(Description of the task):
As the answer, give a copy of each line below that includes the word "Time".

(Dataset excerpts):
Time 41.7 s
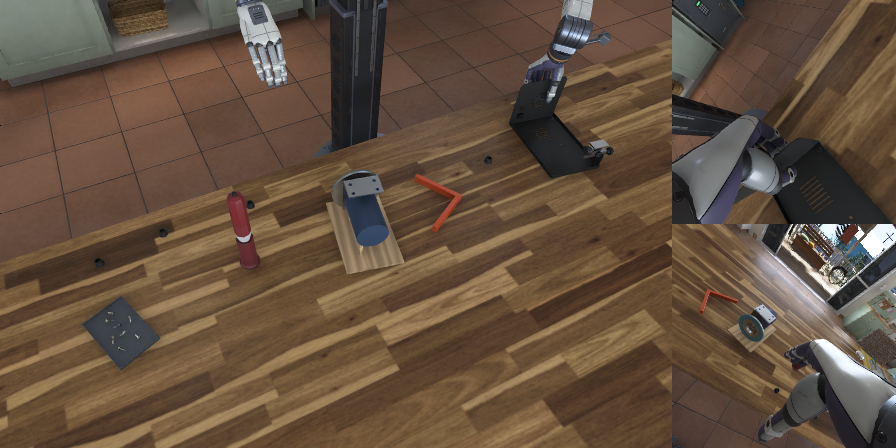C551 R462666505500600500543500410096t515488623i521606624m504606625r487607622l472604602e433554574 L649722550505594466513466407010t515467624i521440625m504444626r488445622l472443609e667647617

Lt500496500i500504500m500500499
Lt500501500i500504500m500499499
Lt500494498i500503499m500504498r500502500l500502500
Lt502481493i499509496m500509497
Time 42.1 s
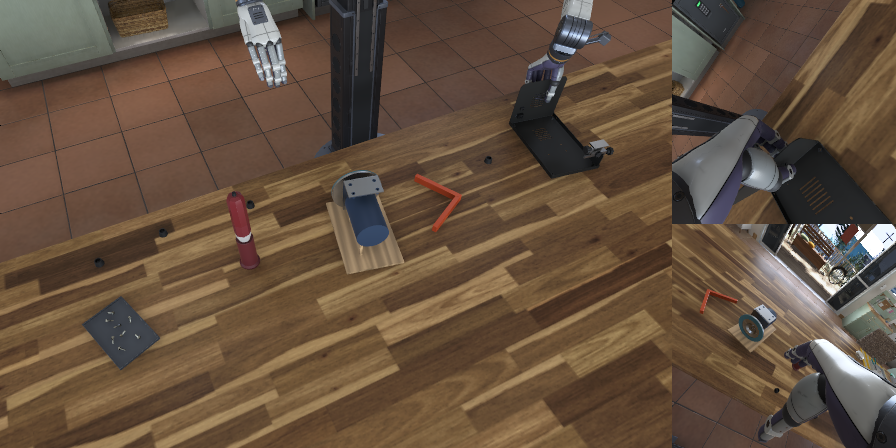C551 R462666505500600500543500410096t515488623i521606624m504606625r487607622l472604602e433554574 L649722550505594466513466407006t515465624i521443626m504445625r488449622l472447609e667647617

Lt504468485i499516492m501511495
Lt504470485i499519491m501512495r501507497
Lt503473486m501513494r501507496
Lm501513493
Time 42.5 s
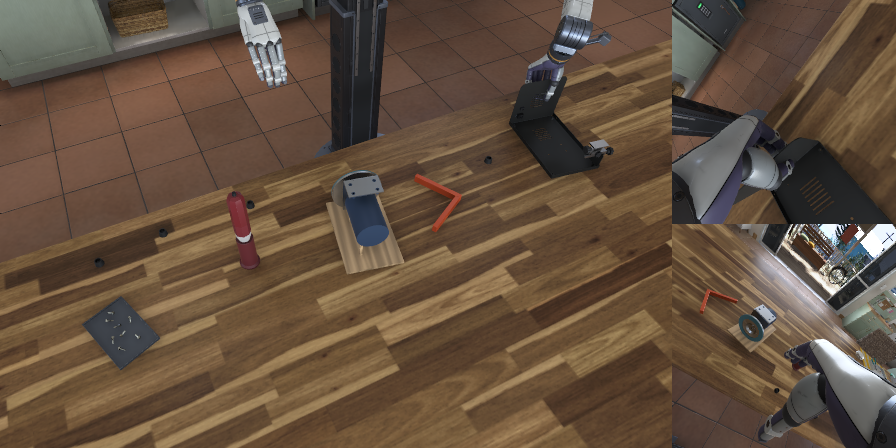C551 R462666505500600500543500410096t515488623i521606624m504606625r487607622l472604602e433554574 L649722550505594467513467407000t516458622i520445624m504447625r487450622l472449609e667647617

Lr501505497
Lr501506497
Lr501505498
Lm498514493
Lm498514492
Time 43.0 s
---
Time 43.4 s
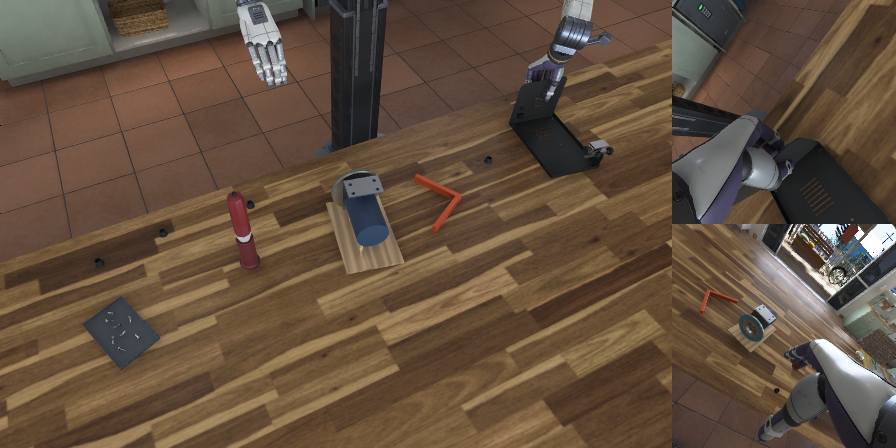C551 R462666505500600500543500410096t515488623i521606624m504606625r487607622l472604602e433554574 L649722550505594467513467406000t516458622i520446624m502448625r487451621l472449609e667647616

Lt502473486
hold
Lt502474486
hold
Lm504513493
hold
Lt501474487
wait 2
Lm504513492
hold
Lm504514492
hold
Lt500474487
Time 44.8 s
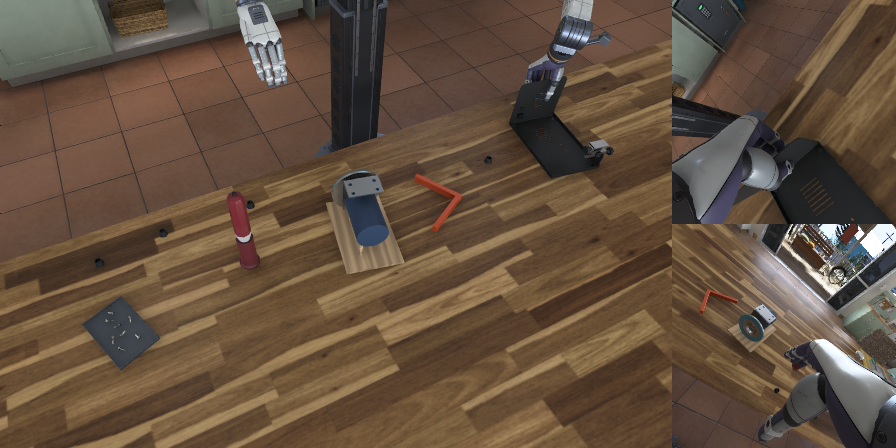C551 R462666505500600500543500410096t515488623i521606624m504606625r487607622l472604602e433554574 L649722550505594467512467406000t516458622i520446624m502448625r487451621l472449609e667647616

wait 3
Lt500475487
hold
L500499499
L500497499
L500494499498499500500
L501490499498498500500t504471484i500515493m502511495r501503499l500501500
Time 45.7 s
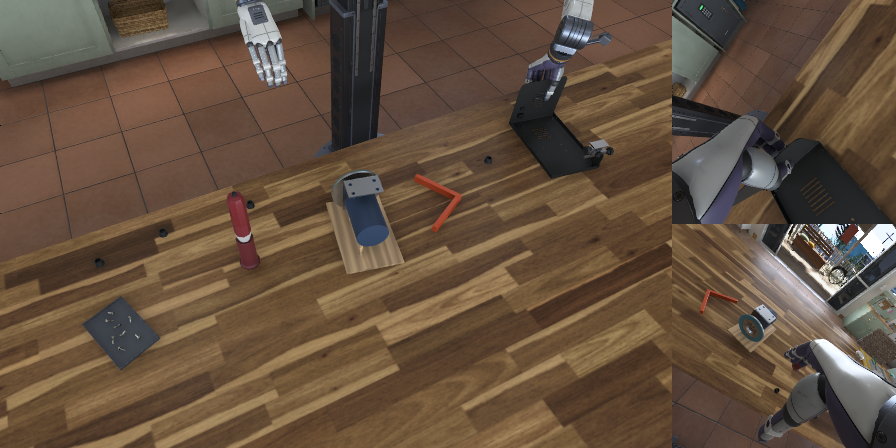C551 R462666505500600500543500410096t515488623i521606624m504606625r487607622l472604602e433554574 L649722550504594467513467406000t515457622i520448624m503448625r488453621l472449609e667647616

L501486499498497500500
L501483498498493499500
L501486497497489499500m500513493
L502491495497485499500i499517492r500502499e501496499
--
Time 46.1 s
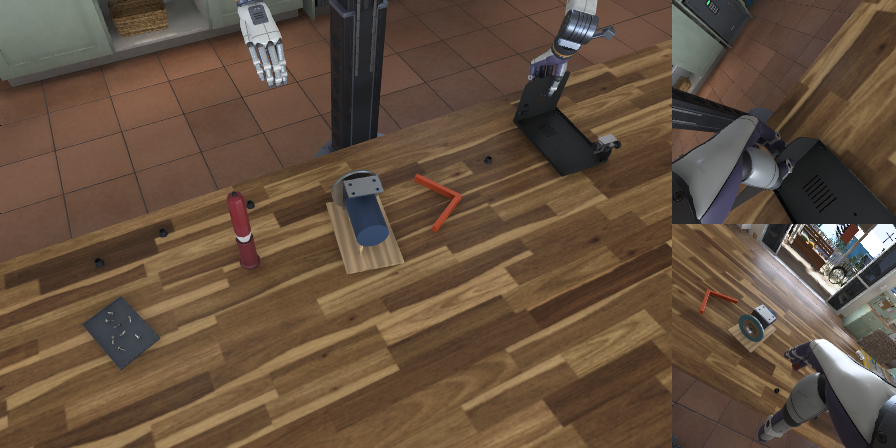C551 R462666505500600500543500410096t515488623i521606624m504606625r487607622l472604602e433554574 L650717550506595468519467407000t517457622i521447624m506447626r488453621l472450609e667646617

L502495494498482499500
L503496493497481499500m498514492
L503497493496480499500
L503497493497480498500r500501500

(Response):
Time 41.7 s
Time 42.1 s
Time 42.5 s
Time 43.0 s
Time 43.4 s
Time 44.8 s
Time 45.7 s
Time 46.1 s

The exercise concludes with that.